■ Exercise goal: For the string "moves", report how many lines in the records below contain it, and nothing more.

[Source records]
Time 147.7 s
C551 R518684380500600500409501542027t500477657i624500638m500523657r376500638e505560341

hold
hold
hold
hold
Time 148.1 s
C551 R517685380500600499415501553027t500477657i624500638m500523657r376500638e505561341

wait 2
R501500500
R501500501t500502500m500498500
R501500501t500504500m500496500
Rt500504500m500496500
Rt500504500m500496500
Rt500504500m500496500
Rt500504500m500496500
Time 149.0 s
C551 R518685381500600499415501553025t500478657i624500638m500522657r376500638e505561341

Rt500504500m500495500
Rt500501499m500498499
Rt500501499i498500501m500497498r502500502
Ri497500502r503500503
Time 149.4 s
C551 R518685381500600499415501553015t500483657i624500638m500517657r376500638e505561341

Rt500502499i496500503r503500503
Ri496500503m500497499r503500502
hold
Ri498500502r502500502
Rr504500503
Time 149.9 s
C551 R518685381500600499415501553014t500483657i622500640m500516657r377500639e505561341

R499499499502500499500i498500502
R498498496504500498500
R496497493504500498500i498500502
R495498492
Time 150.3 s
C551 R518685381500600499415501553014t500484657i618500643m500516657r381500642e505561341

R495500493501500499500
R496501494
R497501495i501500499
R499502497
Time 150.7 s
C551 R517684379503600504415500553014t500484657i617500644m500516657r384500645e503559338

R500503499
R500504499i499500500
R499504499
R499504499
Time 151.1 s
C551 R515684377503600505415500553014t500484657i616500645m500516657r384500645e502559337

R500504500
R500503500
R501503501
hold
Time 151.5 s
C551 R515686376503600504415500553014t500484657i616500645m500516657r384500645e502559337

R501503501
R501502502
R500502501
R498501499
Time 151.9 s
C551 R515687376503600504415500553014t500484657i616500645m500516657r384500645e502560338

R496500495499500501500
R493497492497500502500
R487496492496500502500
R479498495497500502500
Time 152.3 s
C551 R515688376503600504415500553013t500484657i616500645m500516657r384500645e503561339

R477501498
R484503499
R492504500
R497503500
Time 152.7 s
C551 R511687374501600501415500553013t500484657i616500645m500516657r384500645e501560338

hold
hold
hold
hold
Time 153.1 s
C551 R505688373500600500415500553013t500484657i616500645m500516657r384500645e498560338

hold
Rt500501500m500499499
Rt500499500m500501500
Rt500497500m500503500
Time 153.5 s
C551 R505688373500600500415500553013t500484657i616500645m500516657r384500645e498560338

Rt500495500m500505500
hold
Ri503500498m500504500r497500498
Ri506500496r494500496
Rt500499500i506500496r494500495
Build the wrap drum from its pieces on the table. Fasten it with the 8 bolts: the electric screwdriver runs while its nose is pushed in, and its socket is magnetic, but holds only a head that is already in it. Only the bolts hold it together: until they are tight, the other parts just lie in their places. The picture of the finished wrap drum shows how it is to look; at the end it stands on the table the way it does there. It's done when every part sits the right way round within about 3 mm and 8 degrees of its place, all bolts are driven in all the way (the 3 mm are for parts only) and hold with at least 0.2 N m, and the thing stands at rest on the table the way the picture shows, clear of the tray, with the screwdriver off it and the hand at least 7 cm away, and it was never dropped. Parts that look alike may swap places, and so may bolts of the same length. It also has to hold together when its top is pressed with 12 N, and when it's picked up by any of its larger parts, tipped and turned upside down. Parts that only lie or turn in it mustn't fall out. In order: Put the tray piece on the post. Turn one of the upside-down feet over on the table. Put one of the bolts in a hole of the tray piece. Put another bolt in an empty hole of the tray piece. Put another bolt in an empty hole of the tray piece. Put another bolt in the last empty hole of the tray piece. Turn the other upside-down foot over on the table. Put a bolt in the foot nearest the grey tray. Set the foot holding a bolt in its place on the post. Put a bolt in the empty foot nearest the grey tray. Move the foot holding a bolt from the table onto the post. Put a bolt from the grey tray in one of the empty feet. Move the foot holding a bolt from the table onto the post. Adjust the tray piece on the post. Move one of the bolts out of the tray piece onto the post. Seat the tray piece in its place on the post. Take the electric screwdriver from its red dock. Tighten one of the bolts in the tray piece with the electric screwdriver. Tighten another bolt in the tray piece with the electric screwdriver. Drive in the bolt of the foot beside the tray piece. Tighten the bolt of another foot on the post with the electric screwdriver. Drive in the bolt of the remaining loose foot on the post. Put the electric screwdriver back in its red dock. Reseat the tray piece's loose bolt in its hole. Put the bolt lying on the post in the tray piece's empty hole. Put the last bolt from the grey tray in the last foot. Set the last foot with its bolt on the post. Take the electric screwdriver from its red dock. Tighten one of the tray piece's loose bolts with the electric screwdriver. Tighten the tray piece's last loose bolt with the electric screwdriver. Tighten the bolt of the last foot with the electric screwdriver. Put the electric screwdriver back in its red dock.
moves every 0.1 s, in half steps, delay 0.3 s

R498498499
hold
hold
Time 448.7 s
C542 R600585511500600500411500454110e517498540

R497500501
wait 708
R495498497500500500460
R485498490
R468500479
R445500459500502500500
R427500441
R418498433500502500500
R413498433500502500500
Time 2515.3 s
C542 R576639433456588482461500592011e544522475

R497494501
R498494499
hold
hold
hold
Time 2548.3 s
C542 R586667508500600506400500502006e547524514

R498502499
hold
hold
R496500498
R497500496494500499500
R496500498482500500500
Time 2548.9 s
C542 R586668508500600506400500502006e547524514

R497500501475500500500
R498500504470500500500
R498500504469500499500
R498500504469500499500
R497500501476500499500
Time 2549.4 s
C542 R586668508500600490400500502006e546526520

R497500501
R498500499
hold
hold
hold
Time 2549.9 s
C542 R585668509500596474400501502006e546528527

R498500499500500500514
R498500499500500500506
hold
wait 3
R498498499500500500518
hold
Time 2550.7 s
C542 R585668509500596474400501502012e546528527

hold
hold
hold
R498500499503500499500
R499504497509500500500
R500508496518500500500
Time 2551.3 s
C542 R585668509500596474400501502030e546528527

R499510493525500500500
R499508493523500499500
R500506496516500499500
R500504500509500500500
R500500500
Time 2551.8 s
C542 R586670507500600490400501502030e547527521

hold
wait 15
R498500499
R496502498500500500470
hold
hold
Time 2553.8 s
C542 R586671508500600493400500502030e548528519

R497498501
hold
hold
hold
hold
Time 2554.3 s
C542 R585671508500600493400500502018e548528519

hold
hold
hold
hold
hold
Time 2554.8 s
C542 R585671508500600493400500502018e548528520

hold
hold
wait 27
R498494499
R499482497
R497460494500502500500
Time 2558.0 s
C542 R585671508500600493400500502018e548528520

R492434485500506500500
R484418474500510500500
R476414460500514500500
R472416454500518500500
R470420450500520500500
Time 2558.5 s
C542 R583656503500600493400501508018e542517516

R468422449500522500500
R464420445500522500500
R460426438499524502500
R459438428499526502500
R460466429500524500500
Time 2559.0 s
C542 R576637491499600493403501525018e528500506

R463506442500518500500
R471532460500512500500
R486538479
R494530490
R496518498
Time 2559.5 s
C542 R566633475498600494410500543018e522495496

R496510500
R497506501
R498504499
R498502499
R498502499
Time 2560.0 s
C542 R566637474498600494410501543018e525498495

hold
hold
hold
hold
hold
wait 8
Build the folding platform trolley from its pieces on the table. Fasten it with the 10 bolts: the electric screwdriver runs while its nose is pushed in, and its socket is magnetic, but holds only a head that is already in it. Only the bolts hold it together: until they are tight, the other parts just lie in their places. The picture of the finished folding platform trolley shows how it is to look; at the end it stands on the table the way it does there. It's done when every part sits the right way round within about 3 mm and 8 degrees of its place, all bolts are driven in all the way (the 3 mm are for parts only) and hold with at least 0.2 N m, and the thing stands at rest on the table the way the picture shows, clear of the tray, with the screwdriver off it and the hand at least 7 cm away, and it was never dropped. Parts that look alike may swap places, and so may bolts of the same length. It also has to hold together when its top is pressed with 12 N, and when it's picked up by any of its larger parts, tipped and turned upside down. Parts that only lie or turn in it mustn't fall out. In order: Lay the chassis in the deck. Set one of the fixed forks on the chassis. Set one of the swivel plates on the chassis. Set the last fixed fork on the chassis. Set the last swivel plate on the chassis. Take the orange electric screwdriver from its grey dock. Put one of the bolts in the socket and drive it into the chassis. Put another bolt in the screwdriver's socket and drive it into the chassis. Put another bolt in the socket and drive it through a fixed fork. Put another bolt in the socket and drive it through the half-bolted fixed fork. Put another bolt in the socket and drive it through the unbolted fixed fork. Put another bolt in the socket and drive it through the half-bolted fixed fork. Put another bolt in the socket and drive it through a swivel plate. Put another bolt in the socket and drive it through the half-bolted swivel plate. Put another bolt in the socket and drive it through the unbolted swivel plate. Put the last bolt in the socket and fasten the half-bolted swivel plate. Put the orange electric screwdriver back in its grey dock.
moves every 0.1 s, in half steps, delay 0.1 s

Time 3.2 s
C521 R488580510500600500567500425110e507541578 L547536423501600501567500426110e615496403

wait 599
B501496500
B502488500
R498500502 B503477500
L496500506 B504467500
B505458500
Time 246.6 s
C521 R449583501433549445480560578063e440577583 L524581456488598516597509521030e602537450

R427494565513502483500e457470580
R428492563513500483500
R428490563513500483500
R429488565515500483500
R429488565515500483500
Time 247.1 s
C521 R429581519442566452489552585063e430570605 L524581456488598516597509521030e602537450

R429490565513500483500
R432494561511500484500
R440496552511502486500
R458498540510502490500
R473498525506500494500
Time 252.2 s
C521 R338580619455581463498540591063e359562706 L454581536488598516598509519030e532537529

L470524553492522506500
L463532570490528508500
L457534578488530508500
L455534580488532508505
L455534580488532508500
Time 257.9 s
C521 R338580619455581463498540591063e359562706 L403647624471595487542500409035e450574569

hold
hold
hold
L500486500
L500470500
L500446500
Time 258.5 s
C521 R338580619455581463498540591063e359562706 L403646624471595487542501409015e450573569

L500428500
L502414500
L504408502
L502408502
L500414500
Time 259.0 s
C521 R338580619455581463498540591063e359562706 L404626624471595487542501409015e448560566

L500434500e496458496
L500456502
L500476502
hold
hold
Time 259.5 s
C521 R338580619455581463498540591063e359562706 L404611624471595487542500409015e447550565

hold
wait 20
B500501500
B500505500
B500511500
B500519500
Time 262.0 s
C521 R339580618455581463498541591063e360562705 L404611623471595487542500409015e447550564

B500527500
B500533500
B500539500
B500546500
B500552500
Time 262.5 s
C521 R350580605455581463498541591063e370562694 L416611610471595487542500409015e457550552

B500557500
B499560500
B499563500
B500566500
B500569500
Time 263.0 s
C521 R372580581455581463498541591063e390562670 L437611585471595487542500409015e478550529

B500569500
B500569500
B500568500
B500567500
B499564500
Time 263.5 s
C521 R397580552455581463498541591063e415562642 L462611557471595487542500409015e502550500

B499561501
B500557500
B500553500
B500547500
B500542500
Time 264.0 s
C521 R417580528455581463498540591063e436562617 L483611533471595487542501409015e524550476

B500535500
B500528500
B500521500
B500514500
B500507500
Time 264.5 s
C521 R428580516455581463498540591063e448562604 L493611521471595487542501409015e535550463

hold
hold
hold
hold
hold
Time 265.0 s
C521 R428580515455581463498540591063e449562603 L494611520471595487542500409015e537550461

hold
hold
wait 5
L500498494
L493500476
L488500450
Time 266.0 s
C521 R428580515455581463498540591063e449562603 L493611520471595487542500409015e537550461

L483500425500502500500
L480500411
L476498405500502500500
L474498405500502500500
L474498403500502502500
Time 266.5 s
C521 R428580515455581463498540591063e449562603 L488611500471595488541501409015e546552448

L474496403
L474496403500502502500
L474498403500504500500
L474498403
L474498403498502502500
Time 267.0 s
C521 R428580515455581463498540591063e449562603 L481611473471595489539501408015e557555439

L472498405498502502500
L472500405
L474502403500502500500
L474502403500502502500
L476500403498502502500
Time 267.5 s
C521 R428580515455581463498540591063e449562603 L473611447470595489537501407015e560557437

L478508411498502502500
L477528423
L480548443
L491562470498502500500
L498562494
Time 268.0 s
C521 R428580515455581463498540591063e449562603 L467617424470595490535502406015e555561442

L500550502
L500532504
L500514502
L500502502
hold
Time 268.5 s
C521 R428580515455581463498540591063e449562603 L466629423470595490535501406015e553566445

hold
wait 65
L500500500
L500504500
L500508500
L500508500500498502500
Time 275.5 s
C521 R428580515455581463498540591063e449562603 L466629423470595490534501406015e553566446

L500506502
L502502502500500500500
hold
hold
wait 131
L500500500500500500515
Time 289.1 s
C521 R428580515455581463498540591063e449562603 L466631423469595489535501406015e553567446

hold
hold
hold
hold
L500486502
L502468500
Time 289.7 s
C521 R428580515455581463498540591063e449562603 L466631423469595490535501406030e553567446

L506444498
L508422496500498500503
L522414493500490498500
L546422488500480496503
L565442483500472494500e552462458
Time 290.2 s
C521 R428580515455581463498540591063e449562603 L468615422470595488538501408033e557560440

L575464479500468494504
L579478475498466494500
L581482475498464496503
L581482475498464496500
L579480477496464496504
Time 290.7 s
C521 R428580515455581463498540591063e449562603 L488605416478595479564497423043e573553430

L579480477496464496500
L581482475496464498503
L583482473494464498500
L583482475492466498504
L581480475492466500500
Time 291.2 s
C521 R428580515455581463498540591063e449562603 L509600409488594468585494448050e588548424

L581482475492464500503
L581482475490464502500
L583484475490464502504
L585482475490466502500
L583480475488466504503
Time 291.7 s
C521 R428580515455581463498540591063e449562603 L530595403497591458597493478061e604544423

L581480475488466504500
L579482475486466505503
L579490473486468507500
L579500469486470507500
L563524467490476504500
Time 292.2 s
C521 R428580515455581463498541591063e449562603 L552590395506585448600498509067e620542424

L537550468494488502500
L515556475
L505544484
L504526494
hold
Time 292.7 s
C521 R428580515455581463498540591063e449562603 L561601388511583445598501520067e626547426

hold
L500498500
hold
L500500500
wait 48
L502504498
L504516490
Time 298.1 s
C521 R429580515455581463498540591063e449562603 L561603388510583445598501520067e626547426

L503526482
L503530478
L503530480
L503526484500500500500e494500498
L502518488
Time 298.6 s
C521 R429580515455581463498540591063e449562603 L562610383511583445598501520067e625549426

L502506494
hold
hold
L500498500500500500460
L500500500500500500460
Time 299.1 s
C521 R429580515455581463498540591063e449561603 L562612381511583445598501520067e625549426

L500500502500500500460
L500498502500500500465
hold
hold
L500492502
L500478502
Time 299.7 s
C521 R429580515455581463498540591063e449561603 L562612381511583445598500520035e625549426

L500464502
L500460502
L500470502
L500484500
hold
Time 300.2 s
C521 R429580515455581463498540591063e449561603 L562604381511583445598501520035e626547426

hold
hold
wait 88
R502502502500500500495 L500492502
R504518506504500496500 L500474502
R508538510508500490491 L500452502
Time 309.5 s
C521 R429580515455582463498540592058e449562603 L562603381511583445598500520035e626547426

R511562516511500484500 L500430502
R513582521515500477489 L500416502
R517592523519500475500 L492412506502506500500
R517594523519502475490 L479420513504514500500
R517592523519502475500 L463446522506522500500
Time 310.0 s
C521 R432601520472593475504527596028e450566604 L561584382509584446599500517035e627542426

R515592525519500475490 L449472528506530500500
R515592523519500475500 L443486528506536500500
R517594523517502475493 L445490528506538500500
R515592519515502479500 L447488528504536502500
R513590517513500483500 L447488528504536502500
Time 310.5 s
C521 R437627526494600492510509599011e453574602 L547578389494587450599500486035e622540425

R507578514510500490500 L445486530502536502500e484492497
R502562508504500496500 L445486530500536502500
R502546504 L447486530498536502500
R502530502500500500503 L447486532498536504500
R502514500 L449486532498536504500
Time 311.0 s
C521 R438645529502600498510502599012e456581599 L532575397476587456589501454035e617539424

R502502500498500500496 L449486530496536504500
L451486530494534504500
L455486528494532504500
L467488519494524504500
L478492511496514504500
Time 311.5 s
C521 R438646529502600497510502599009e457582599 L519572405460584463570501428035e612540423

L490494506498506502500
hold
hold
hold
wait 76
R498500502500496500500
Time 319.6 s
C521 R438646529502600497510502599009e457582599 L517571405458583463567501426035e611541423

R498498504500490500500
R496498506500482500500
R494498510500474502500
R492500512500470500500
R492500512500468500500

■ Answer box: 2